Tufts University case study: enhancing tuberculosis research with AI

Dr. Beamer created her own deep learning AI model with Aiforia to automate the detection of cells and other features in her studies of tuberculosis.
Written by Aiforia

Tufts University pathologist enhances tuberculosis research with AI

Mycobacterium tuberculosis, the pathogen causing tuberculosis (TB), is a cunning species of bacteria. It can persist in hosts for years, evading their immune responses through many mechanisms. One such tactic is deregulating lipid metabolism, resulting in the formation of foamy macrophages. These altered immune cells are therefore a significant indicator of the presence of TB in a patient.

Gillian Beamer, pathologist and assistant professor at Tufts University, has been studying experimental TB years for 15 years. “Part of my work as a scientist and pathologist is to rank, score, grade, count, or otherwise quantify visual features. Typically, this means evaluation of tissue sections using a microscope, and identification of differences amongst treatment groups,” Gillian describes. This work is manual and very time-consuming. “For 15 years I have been looking to train a computer to automatically recognize and count visual information,” Gillian explains. She found companies that would digitize slides and provide annotation tools, but taking it beyond managing her slides, to automatically extract information, proved difficult. “I wanted automated tools that could quantify complex visual information, producing quantifiable data instead of categorical or descriptive results,” she adds.

The solution is AI

After attending a digital pathology conference in 2018 and seeing a presentation from Aiforia, she found the long-searched solution. “As soon as I saw Aiforia present I knew, that is what I need!” Gillian exclaims. “I wanted a way to identify and quantify cell types and tissue changes efficiently.” Many cell types and changes are straightforward to recognize, however: “They can be difficult to accurately quantify efficiently. I timed myself on a single slide, once.
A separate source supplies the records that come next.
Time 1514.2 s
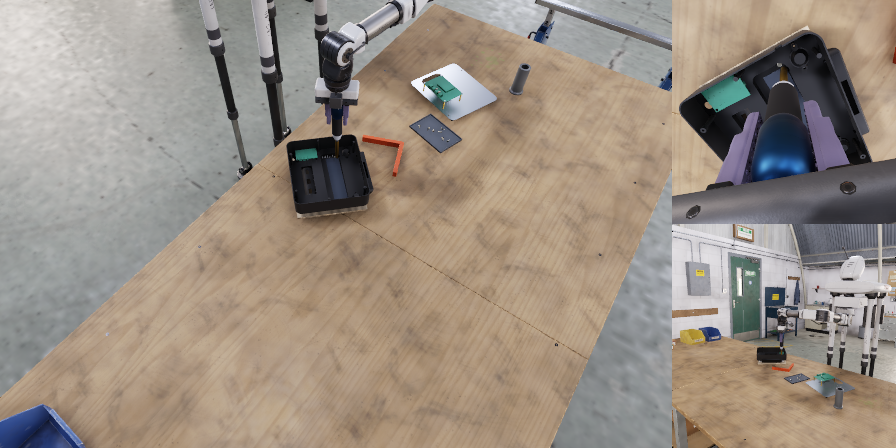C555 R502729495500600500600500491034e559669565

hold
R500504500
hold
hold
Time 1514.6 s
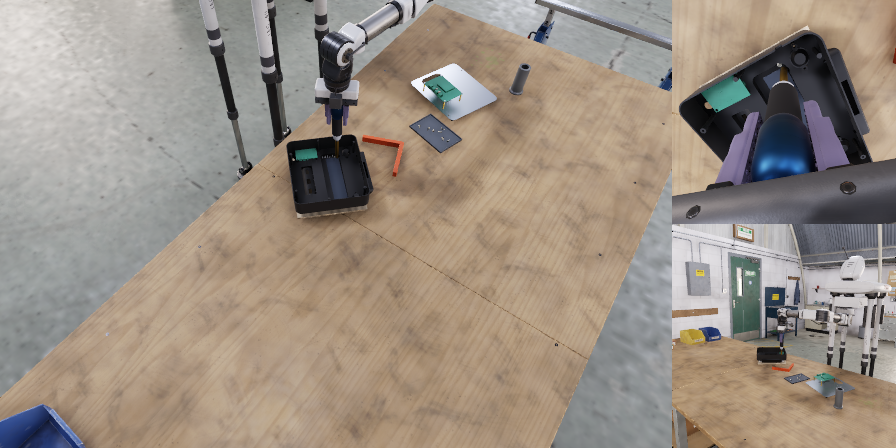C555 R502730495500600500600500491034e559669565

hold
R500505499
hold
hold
I manually annotated every lesion type of interest, and it took 12 hours for one slide. This is not feasible for hundreds of slides and is mind-numbing. As a scientist and an experimental pathologist, what I want is the data. I do not want to be a ‘dot counter.,” Gillian adds.

Aiforia was deployed to create deep learning AI models to recognize and quantify foamy macrophage areas and count the cells within these identified spaces. Only 25 slides were needed for training with Aiforia Create, as Gillian explains: “The time and effort to train the AI models was much less, and more fun than I thought. The accuracy was higher, and the error rate was lower than I thought they would be.” Using Aiforia Create she quickly became familiar with how deep learning works: “You get instant feedback on what it is recognizing and what it is not recognizing. Then it is straightforward to make corrections. The iterative process is like working with a person, except of course the AI is much faster than 12 hours per slide and is never bored or tired!”

Benefits beyond the results

Tuberculosis lesion detection with AI

Samples from over 400 lungs of M. tuberculosis-infected mice were then scanned and analyzed with the Create tool. Gillian was impressed by the platform: “As well as rigorous quantification, which was my main interest, I can see that AI tools may better detect infrequent lesions/cells than human pathologists. The visual presentation of results is also great.” Perhaps most importantly though, the time-consuming counting is reduced drastically, as Gillian explains: “The pathologist now has time to analyze, generate new hypotheses, and think about results in context of disease.” Aiforia took 15 seconds to analyze each slide, while a trained and highly skilled pathologist could take upwards of 12 hours for that same slide. It is perhaps time to reconsider who does these manual tasks and who focuses on the bigger picture.